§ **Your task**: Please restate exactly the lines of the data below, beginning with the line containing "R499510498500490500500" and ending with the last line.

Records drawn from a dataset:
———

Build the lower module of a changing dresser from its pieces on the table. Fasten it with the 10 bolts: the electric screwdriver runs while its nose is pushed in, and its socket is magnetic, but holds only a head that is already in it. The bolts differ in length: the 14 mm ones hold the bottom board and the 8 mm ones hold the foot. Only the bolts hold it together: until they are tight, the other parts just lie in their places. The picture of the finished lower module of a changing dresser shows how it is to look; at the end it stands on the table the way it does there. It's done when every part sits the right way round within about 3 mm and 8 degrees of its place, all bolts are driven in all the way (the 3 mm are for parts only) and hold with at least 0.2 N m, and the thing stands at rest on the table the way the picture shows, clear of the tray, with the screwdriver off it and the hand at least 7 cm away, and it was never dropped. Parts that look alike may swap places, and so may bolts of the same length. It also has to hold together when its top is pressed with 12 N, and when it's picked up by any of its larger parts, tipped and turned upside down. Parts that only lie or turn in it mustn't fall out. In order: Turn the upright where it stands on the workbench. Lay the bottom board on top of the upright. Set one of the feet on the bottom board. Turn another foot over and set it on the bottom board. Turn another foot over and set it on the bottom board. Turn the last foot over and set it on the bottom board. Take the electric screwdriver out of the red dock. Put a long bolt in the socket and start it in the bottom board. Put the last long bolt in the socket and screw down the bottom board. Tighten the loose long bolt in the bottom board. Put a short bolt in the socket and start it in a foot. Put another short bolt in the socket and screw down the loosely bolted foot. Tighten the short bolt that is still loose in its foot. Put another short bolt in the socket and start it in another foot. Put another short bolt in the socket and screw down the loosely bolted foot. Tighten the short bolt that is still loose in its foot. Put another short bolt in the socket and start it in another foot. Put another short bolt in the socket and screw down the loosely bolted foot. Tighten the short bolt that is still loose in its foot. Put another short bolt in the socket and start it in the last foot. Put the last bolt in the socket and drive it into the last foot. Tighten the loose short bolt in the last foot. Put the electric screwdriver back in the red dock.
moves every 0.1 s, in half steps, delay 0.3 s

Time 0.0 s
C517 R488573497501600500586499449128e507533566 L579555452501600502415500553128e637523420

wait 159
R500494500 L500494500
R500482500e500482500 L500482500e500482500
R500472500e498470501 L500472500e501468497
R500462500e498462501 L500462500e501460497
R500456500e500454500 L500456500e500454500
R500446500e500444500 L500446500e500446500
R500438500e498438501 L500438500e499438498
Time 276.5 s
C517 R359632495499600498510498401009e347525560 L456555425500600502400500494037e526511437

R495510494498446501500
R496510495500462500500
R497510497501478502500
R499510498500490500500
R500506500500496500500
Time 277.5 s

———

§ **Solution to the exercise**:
R499510498500490500500
R500506500500496500500
Time 277.5 s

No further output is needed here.